Project Rainshine, a collaboration between the ICHARS Support Foundation and the Healing Dove Foundation, that focuses on training and mentoring staff of NGOs with skills to provide mental health first aid to their beneficiaries and connect them to mental health practitioners (trained by ICHARS) to offer advanced mental health support where required.
Here are six ways how Project Rainshine is an asset to society:
Project Rainshine is essentially a capacity building and training initiative for NGOs that support marginalised and disadvantaged communities. The project’s main motive is to equip them with the necessary skills that they are required to conduct counselling and therapy sessions for their beneficiaries. It helps societies by ensuring that NGOs working with marginalised communities can provide round-the-clock mental health assistance to their beneficiaries, whose mental health is, otherwise, often reportedly neglected in the absence of available therapists and counsellors. Under the project, we will also be conducting programmes for life-skill and soft-skill training, career guidance, and counselling to help millions of beneficiaries become future-ready.

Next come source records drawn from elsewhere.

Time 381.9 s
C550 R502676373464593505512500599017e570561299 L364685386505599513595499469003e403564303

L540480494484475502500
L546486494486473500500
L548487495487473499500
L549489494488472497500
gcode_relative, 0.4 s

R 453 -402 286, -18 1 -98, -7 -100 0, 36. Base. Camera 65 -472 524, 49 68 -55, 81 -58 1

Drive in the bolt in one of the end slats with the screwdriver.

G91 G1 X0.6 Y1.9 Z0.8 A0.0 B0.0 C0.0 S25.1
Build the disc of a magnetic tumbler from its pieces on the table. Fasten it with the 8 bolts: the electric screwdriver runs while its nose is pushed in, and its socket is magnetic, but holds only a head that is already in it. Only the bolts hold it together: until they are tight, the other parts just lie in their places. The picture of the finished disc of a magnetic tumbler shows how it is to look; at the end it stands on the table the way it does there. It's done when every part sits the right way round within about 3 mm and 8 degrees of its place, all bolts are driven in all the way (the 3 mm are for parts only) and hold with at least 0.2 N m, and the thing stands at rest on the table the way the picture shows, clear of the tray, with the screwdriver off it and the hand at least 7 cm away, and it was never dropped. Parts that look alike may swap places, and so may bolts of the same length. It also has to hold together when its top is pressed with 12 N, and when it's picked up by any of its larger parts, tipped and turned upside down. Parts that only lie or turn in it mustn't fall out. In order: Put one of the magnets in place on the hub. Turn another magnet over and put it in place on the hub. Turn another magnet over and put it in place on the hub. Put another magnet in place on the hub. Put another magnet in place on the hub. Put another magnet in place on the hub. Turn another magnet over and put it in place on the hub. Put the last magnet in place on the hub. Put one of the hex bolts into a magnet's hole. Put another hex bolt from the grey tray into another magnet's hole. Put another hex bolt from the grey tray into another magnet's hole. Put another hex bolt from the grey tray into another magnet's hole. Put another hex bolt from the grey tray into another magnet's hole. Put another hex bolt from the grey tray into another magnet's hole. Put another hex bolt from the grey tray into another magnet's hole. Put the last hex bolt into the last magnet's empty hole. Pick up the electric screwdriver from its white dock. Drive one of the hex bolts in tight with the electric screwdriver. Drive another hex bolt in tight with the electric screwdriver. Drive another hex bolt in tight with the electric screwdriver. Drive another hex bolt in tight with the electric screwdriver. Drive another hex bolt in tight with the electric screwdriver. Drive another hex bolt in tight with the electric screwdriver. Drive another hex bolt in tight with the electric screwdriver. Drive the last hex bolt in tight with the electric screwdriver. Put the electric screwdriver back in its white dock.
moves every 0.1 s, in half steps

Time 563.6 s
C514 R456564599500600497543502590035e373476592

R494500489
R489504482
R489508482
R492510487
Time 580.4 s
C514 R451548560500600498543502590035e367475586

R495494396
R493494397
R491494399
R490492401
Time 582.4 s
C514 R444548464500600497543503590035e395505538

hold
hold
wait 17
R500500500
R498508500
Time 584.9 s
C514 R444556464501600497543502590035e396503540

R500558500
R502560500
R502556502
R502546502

Project Rainshine is a sustainable, result-oriented, and inclusive model which does not discriminate; we believe everyone should have access to primary mental healthcare. In a country where there is an explicit inequity in how mental healthcare resources are distributed, with the elite having prior access to them, Project Rainshine aims to make these facilities reach a broader population who may be in dire need of them. The idea was to implement a sustainable model for our NGO partners, that allowed them to make mental health accessible and affordable at minimum cost.
An essential pillar of Project Rainshine is providing support groups for NGOs (and their respective beneficiaries). They work towards the welfare of oppressed, marginalised groups such as juvenile offenders, LGBTQ+ individuals, people with disabilities, young women, athletes, and other disadvantaged groups. Our support groups are known to make available a safe space for them to feel heard, understood, and empowered. Recently, we worked with the Siddarth Memorial Charity Trust and Snehasadan, conducting support groups with their in-house staff and beneficiaries with overly optimistic results.

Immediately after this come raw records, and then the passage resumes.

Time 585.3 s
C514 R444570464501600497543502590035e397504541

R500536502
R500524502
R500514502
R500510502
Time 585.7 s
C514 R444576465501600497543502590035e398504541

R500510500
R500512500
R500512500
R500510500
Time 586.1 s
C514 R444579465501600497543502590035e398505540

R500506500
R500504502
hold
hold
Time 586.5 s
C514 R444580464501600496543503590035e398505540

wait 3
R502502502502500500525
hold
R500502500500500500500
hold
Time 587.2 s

Project Rainshine conducts live sessions, talk-it-out groups, and knowledge series to increase awareness about these diverse communities and reduce the stigma surrounding them by breaking myths and stereotypes. Additionally, these techniques decode the mental health issues experienced by individuals belonging to those communities and equip them with coping mechanisms and other strategies for their mental health concerns.
The COVID-19 pandemic, which has ravaged India, has had a severe impact on the mental health of individuals, who are now more isolated than ever. Through virtual sessions, Project Rainshine aims to pave the way for better access to mental health resources, even in these dire circumstances, to serve those who may need more care now than ever before.
Project Rainshine connects trained practitioners with NGOs in order to provide advanced interventions and other relevant dimensions to their mental healthcare services. The training programs, support groups and one-on-one sessions support the NGOs’ in-house staff by helping them develop coping techniques to manage their mental wellbeing and work in a more efficient manner. These sessions also provide an opportunity to the staff, and their beneficiaries, to express and learn to handle their emotions.